= Ecovention =

Ecovention was a term invented by Amy Lipton and Sue Spaid in 1999 to refer to an ecological art intervention in environmental degradation. The Ecovention movement in art is associated with land art, earthworks, and environmental art, and landscape architecture, but remains its own distinct category. Many ecoventions bear tendencies similar to public works projects such as sewage and waste-water treatment plants, public gardens, landfills, mines, and sustainable building projects.

The term 'Ecovention' appears by the composition of the terms 'ecology' and 'innovation' or 'intervention'. The intention was to concrete a kind of art that alludes to the interventions that artists were made in degraded natural territories, pretending to generate a public consciousness, showing the existence of solutions. The fact of restoring make the artists enter in a collaboration process with the nature in a social way. They help to generate a new paradigm teaching how art could help the society not only in a social or political criticism, but getting directly involved in the world. They are responsible for extending the various environmental principles and practices to the community.
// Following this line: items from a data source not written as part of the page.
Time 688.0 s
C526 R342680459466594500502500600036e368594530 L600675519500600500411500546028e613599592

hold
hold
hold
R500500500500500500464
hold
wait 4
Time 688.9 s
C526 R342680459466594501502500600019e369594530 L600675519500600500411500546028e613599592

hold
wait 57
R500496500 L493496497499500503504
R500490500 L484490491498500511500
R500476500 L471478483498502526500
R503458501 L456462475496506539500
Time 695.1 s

Artists will focus on various aspects like: biological, cultural, political or historical. At the same time, different professionals work that are fundamental; architects, botanists, zoologists, engineers, ecologists... all based on the imaginative idea of an artist 4.
Activism, the re-evaluation of territories, the study of diversity and the recovery of spaces will be some of its main characteristics. To carry them out, they use new techniques in order to transform that local ecology in order to reestablish natural resources and stabilize environments. His works have as a common goal to motivate the viewer to visit these spaces generating awareness and in turn encourage more interventions.
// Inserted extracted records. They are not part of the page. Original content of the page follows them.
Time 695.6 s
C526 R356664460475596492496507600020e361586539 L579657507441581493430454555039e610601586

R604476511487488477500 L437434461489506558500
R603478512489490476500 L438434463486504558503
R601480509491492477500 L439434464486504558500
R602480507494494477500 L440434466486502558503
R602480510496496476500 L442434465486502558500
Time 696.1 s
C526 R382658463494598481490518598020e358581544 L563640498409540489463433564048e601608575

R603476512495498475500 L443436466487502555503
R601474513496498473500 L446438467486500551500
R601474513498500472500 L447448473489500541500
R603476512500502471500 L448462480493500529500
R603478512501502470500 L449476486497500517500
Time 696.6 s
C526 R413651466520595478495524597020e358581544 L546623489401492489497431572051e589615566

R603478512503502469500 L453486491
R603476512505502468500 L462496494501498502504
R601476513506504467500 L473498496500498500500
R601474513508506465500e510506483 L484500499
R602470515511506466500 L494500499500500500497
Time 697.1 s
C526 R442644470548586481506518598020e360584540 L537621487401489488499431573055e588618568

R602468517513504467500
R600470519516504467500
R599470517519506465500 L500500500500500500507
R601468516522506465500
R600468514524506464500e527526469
Artists associated with ecovention include: Joseph Beuys, Mel Chin, Agnes Denes, Helen and Newton Harrison, Ocean Earth, Robert Smithson, Alan Sonfist, and Mierle Laderman Ukeles, among others.

==Exhibitions==
Ecovention is also the title of a 2002 exhibition at the Cincinnati Contemporary Arts Center in Ohio, and the title of exhibition catalog, joint published with the Greenmuseum. It was considered the definitive text on ecological art for several years and the only text available for teaching the topic at the college and University level.

Other major exhibitions apart from the CAC's "Ecovention" exhibition include: "Earth Art" (1969) at Cornell University, "Elements of Art: Earth, Air and Fire" (1971) at Boston's Museum of Fine Arts, "Earthworks: Land Reclamation as Sculpture" (1979) at the Seattle Art Museum, and "Fragile Ecologies" (1992) curated by Barbara Matilsky at the Queens Museum of Art.

There is a new exhibition, Ecovention Europe, planned to open in the Fall of 2017. The show is also curated by Sue Spaid, and will feature a new text furthering the conversation around what an "Ecovention" is. The show will be held at the Museum De Domijnen in Sittard, Netherlands.